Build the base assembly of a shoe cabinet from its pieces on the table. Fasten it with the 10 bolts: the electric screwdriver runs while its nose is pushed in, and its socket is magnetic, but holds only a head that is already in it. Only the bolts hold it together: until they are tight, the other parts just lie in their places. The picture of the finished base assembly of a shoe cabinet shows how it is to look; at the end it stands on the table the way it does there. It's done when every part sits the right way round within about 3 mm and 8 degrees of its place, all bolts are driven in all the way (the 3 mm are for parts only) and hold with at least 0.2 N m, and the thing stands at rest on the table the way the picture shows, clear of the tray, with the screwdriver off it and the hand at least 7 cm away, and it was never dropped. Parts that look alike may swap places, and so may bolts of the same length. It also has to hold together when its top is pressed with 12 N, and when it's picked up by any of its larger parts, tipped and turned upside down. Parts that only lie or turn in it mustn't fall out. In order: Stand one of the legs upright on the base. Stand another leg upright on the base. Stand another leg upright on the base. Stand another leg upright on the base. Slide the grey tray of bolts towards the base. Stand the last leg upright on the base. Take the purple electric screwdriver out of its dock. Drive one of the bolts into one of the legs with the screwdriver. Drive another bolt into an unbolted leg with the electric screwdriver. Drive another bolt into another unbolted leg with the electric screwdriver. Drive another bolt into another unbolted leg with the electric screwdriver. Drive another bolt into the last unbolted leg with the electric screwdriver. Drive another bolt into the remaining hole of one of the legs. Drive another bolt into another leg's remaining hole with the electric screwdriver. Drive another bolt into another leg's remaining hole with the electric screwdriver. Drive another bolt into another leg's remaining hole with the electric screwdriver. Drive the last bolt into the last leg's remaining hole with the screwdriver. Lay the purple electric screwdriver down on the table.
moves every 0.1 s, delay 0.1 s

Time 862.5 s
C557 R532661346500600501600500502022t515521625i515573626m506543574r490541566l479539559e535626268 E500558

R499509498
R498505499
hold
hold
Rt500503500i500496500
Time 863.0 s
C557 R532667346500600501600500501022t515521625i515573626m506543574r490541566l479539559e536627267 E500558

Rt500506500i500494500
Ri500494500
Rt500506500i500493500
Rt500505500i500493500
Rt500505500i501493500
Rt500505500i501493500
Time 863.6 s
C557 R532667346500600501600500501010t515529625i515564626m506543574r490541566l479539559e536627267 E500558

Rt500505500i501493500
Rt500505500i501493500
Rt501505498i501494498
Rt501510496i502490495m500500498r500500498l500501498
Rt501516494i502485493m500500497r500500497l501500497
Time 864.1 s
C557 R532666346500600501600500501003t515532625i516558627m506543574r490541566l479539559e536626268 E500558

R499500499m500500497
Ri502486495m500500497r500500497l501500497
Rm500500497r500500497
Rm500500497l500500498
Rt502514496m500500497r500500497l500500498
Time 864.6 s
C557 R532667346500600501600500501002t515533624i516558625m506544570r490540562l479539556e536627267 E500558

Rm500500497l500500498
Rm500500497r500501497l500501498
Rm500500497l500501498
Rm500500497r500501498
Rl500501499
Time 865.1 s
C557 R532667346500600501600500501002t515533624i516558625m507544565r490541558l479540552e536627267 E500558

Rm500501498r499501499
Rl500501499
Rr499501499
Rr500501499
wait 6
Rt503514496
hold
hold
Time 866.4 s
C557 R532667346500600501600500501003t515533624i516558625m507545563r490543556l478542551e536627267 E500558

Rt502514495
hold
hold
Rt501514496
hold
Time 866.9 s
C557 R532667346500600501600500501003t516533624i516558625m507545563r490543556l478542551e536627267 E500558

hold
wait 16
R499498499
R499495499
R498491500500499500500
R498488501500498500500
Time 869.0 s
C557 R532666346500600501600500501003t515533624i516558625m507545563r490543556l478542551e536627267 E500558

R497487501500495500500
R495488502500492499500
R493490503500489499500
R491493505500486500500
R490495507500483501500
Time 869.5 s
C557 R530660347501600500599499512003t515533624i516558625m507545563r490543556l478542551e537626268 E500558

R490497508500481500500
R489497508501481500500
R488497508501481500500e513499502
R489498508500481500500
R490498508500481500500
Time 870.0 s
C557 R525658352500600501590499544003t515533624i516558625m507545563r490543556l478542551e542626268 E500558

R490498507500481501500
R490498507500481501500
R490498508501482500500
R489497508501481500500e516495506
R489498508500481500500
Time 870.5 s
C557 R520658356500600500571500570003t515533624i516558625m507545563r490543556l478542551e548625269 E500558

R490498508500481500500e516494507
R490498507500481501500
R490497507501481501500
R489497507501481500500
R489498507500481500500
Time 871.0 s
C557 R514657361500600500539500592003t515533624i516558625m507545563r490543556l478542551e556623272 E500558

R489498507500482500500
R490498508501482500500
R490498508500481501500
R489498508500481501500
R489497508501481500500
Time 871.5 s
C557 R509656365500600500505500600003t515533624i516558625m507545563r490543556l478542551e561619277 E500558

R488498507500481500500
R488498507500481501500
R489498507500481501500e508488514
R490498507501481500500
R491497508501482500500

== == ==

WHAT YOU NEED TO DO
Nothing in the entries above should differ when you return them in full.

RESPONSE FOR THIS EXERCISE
Build the base assembly of a shoe cabinet from its pieces on the table. Fasten it with the 10 bolts: the electric screwdriver runs while its nose is pushed in, and its socket is magnetic, but holds only a head that is already in it. Only the bolts hold it together: until they are tight, the other parts just lie in their places. The picture of the finished base assembly of a shoe cabinet shows how it is to look; at the end it stands on the table the way it does there. It's done when every part sits the right way round within about 3 mm and 8 degrees of its place, all bolts are driven in all the way (the 3 mm are for parts only) and hold with at least 0.2 N m, and the thing stands at rest on the table the way the picture shows, clear of the tray, with the screwdriver off it and the hand at least 7 cm away, and it was never dropped. Parts that look alike may swap places, and so may bolts of the same length. It also has to hold together when its top is pressed with 12 N, and when it's picked up by any of its larger parts, tipped and turned upside down. Parts that only lie or turn in it mustn't fall out. In order: Stand one of the legs upright on the base. Stand another leg upright on the base. Stand another leg upright on the base. Stand another leg upright on the base. Slide the grey tray of bolts towards the base. Stand the last leg upright on the base. Take the purple electric screwdriver out of its dock. Drive one of the bolts into one of the legs with the screwdriver. Drive another bolt into an unbolted leg with the electric screwdriver. Drive another bolt into another unbolted leg with the electric screwdriver. Drive another bolt into another unbolted leg with the electric screwdriver. Drive another bolt into the last unbolted leg with the electric screwdriver. Drive another bolt into the remaining hole of one of the legs. Drive another bolt into another leg's remaining hole with the electric screwdriver. Drive another bolt into another leg's remaining hole with the electric screwdriver. Drive another bolt into another leg's remaining hole with the electric screwdriver. Drive the last bolt into the last leg's remaining hole with the screwdriver. Lay the purple electric screwdriver down on the table.
moves every 0.1 s, delay 0.1 s

Time 862.5 s
C557 R532661346500600501600500502022t515521625i515573626m506543574r490541566l479539559e535626268 E500558

R499509498
R498505499
hold
hold
Rt500503500i500496500
Time 863.0 s
C557 R532667346500600501600500501022t515521625i515573626m506543574r490541566l479539559e536627267 E500558

Rt500506500i500494500
Ri500494500
Rt500506500i500493500
Rt500505500i500493500
Rt500505500i501493500
Rt500505500i501493500
Time 863.6 s
C557 R532667346500600501600500501010t515529625i515564626m506543574r490541566l479539559e536627267 E500558

Rt500505500i501493500
Rt500505500i501493500
Rt501505498i501494498
Rt501510496i502490495m500500498r500500498l500501498
Rt501516494i502485493m500500497r500500497l501500497
Time 864.1 s
C557 R532666346500600501600500501003t515532625i516558627m506543574r490541566l479539559e536626268 E500558

R499500499m500500497
Ri502486495m500500497r500500497l501500497
Rm500500497r500500497
Rm500500497l500500498
Rt502514496m500500497r500500497l500500498
Time 864.6 s
C557 R532667346500600501600500501002t515533624i516558625m506544570r490540562l479539556e536627267 E500558

Rm500500497l500500498
Rm500500497r500501497l500501498
Rm500500497l500501498
Rm500500497r500501498
Rl500501499
Time 865.1 s
C557 R532667346500600501600500501002t515533624i516558625m507544565r490541558l479540552e536627267 E500558

Rm500501498r499501499
Rl500501499
Rr499501499
Rr500501499
wait 6
Rt503514496
hold
hold
Time 866.4 s
C557 R532667346500600501600500501003t515533624i516558625m507545563r490543556l478542551e536627267 E500558

Rt502514495
hold
hold
Rt501514496
hold
Time 866.9 s
C557 R532667346500600501600500501003t516533624i516558625m507545563r490543556l478542551e536627267 E500558

hold
wait 16
R499498499
R499495499
R498491500500499500500
R498488501500498500500
Time 869.0 s
C557 R532666346500600501600500501003t515533624i516558625m507545563r490543556l478542551e536627267 E500558

R497487501500495500500
R495488502500492499500
R493490503500489499500
R491493505500486500500
R490495507500483501500
Time 869.5 s
C557 R530660347501600500599499512003t515533624i516558625m507545563r490543556l478542551e537626268 E500558

R490497508500481500500
R489497508501481500500
R488497508501481500500e513499502
R489498508500481500500
R490498508500481500500
Time 870.0 s
C557 R525658352500600501590499544003t515533624i516558625m507545563r490543556l478542551e542626268 E500558

R490498507500481501500
R490498507500481501500
R490498508501482500500
R489497508501481500500e516495506
R489498508500481500500
Time 870.5 s
C557 R520658356500600500571500570003t515533624i516558625m507545563r490543556l478542551e548625269 E500558

R490498508500481500500e516494507
R490498507500481501500
R490497507501481501500
R489497507501481500500
R489498507500481500500
Time 871.0 s
C557 R514657361500600500539500592003t515533624i516558625m507545563r490543556l478542551e556623272 E500558

R489498507500482500500
R490498508501482500500
R490498508500481501500
R489498508500481501500
R489497508501481500500
Time 871.5 s
C557 R509656365500600500505500600003t515533624i516558625m507545563r490543556l478542551e561619277 E500558

R488498507500481500500
R488498507500481501500
R489498507500481501500e508488514
R490498507501481500500
R491497508501482500500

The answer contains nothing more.